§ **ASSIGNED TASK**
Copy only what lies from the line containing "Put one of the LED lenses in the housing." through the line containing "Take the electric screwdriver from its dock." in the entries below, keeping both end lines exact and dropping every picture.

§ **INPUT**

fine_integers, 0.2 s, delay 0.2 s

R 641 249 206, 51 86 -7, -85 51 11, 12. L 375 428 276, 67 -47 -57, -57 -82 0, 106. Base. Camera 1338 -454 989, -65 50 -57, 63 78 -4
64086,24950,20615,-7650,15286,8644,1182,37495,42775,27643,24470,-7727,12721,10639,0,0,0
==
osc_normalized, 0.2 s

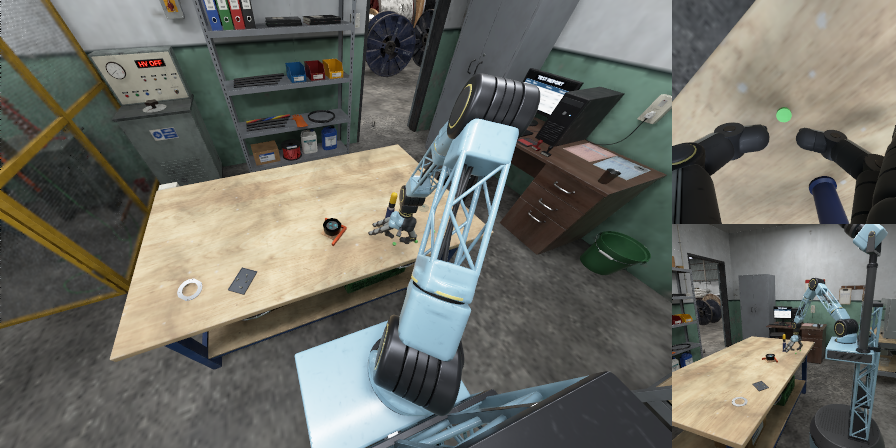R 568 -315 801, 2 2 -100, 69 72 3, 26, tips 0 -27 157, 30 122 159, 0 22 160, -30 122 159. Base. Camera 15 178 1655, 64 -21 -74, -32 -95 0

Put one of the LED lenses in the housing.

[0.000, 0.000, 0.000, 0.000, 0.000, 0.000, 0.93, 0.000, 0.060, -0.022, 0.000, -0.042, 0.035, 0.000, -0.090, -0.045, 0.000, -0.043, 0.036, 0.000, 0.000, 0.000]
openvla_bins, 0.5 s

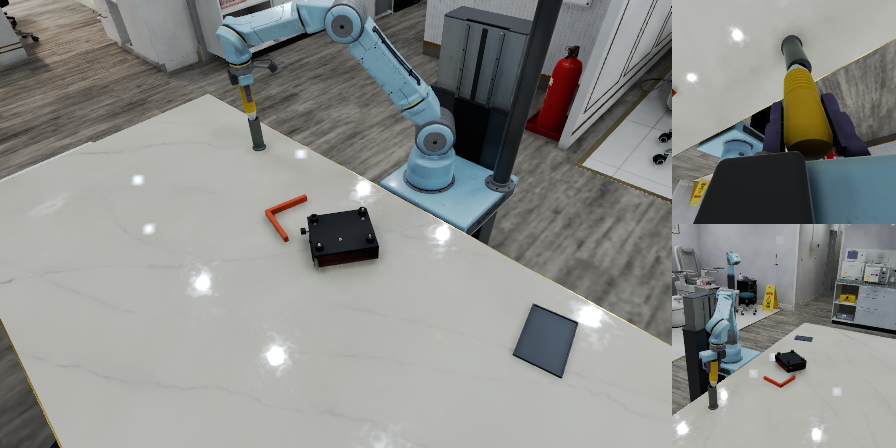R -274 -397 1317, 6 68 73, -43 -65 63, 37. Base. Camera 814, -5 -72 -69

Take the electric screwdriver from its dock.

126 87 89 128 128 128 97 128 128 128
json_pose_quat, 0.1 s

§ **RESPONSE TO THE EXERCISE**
Put one of the LED lenses in the housing.

[0.000, 0.000, 0.000, 0.000, 0.000, 0.000, 0.93, 0.000, 0.060, -0.022, 0.000, -0.042, 0.035, 0.000, -0.090, -0.045, 0.000, -0.043, 0.036, 0.000, 0.000, 0.000]
openvla_bins, 0.5 s

R -274 -397 1317, 6 68 73, -43 -65 63, 37. Base. Camera 814, -5 -72 -69

Take the electric screwdriver from its dock.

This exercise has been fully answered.